Composition, organization and properties of high temperature alloys for turbine blades

With the continuous development of gas turbines and aero-engines, the gas temperature in front of the turbine is getting higher and higher, and the requirements for high-temperature strength of high-temperature alloys are getting higher and higher. Therefore, the degree of alloying of turbine blade materials is increasing, and the number of reinforcing phases is increasing. High temperature alloys for turbine blades have gone through a development process from deformed high temperature alloys to equiaxial crystal casting alloys to directionally solidified column crystal and single crystal high temperature alloys. This chapter will focus on the composition, organization and properties of high temperature alloys for turbine blades at home and abroad.

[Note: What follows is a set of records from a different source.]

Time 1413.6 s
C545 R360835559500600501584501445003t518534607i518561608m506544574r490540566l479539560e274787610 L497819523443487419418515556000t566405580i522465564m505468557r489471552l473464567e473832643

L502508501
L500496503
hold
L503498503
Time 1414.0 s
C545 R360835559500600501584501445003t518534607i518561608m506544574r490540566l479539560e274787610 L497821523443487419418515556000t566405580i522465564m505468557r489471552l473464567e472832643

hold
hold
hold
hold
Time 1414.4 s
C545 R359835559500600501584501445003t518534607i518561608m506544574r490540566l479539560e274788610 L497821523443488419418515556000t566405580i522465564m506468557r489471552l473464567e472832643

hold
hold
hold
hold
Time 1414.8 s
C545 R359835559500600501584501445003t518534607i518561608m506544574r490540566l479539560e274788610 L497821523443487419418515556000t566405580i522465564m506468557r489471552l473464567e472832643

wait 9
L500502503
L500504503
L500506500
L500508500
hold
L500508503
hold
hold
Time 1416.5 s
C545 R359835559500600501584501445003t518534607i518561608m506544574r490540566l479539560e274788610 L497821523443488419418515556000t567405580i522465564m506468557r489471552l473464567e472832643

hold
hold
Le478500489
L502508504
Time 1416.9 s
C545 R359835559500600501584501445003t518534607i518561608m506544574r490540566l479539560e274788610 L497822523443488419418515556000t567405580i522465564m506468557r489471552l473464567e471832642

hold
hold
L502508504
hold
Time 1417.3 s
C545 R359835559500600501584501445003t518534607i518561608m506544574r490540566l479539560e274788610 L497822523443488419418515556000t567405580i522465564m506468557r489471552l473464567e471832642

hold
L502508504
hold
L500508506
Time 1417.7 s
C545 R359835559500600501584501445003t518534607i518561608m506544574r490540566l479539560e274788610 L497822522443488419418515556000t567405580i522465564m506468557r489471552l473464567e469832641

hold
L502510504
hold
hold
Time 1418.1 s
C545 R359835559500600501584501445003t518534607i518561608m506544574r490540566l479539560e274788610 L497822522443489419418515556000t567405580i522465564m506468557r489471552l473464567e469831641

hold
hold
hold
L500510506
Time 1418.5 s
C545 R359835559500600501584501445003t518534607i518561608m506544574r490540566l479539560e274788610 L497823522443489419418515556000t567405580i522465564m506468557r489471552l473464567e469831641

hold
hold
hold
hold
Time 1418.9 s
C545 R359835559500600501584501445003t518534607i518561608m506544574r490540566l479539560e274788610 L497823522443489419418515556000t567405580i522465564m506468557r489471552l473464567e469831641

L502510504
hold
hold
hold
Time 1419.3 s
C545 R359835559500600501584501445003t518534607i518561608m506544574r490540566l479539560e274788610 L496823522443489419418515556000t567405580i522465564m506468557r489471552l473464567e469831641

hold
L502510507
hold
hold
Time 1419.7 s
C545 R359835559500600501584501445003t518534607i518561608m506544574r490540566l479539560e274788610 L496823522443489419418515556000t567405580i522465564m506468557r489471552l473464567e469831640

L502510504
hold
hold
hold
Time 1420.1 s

Deformation of high-temperature alloy for turbine blades

Domestic and foreign turbine blade with deformation of the composition of high-temperature alloys

1. Foreign turbine blade with deformation of high-temperature alloy composition of foreign turbine blade with nickel-based deformation of most of the high-temperature alloys contain 15% ~ 20% of Cr for solid solution strengthening, the formation of Ni-Cr matrix. At the same time, Cr can also ensure the formation of Cr2O3-based oxide film, so that the alloy has sufficient oxidation and thermal corrosion resistance. The earliest deformed high-temperature alloys, Nimonic75, Nimonic80 and Inconelx-750, were developed on this principle. In order to further improve the strength, the addition of 10% ~ 20% of Co, reduce the matrix stacking layer wrong energy, so that the cross-slip shift more difficult, resulting in solid solution strengthening.
Most alloys also add 3% ~ 6% of Mo for solid solution strengthening, a small number of alloys are also added at the same time 1% ~ 6% of W for solid solution strengthening. Solid solution strengthening of the alloy matrix strength has been significantly improved, but not enough to bear the turbine blade at high temperatures and complex stress conditions, therefore, it is also necessary to add Al and Ti for y-phase precipitation strengthening. the higher the content of Al + Ti, the more the number of γ-phase, the better the effect of strengthening, Nb and Ta in addition to dissolve into the y matrix solid solution strengthening, but also a large number of into the γ-phase, strengthen the r-phase, increase the number of y’phase, improve the dissolution temperature of γ phase, and increase the number of γ phase. Improve the dissolution temperature of the γ phase, enhance the effect of y’phase strengthening. Precipitation strengthening of high temperature alloys γ phase strengthening is the main strengthening mechanism. In order to further improve the creep, endurance strength, but also add about 0.005% ~ 0.015% or so of boron, in order to improve the interatomic bonding of grain boundaries, strengthen the grain boundaries, a few alloys also added 0.01% ~ 0.1% of Zr, and B together with the combination of strengthening the grain boundaries. The development of the former Soviet Union turbine blade alloys such as 3N617, 3N929 and 3П220, etc., but also added 0.3% to 0.6% of V, of which 70% to 90% dissolved into the y matrix, play a role in solid solution strengthening, and significantly improve the plasticity of hot working. Table 60-1 gives the composition of foreign turbine blade with deformation of nickel-based high-temperature alloys.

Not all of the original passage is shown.